Convolutional neural networks¶
Python notebook: https://github.com/daviskregers/data-science-recap/blob/main/34-keras-convolutional-networks.ipynb
CNN's: what are they for?¶
- When you have data that doesn't neatly align into columns
- Images that you want to find features within
- Machine translation
- Sentence classification
- Sentiment analysis
- They can find features that aren't in specific spot
- Like a stop sign in a picture
- Or words within a sentence
- They are "feature-location invariant"
How do they work?¶
- Inspired by the biology of the visual cortex
- Local receptive fields are groups of neurons that only respond to a part of what your eyes see (subsampling)
- They overlap each other to cover the entire field (convolutions)
- They feed into a higher layers that identify increasingly complex images
- Some receptive fields identify horizontal lines, lines at different angles, etc. (filters)
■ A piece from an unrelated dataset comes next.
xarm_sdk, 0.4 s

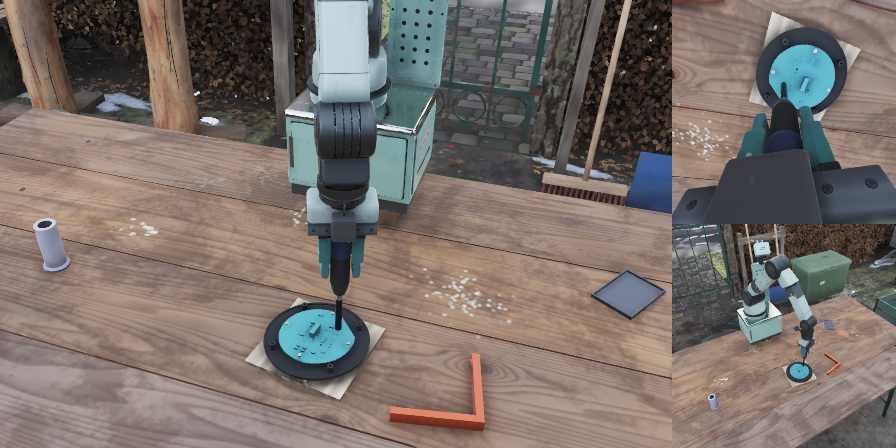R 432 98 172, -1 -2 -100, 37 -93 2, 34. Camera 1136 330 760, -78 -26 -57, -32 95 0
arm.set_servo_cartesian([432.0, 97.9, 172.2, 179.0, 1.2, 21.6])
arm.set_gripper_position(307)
- These would feed into a layer that identifies shapes
- Which might feed into a layer that identifies objects
- For color images, extra layers for red and blue
How do we know that's a stop sign?¶
- Individual local receptive fields scan the image looking for edges, and pick up the edges of the stop sign in a layer
- Those edges in turn get picked up by a higher level convolution that identifies the stop sign's shape (and letters too)
- This shape then gets matched against your pattern of what a stop sign looks like, also using the strong red signal coming from your red layers
- That information keeps getting processed upward until your foot hits the brake
- A CNN works the same way
CNNs with keras¶
- Source data must be of appropriate dimensions
- ie with x length x colors channels
- Conv2D layer type does the actual convolution on a 2D image
- Conv1D and Conv3D also available - doesn't have to be image data.
- MaxPooling2D layers can be used to reduce a 2d layer down by taking the minimum value in a given block
- Flatten layers will convert the 2D layer to a 1D layer for passing into a flat hidden layer of neurons
- Typical usage: Conv2D -> MaxPooling2D -> Dropout -> Flatten -> Dense -> Dropout -> Softmax
CNNs are hard¶
- Very resource-intensive (CPU, GPU and RAM)
- Lots of hyperparameters
- Kernel sizes, many layers with different numbers of units, amount of pooling... in addition to the usual stuff like number of layers, choice of optimizer
- Getting the training data is often the hardest part. As well as storing and accessing it.
Specialized CNN architectures¶
- Defines specific arrangement of layers, padding, and hyperparameters
- LeNet-5
- Good for handwriting recognition
- AlexNet
- Image classification, deeper than LeNet
- GoogLeNet
- Even deeper, buty with better performance
- Introduces inception modules (groups of convolution layers)
- ResNet (Residual Network)
- Even deeper - maintains performance via skip connections.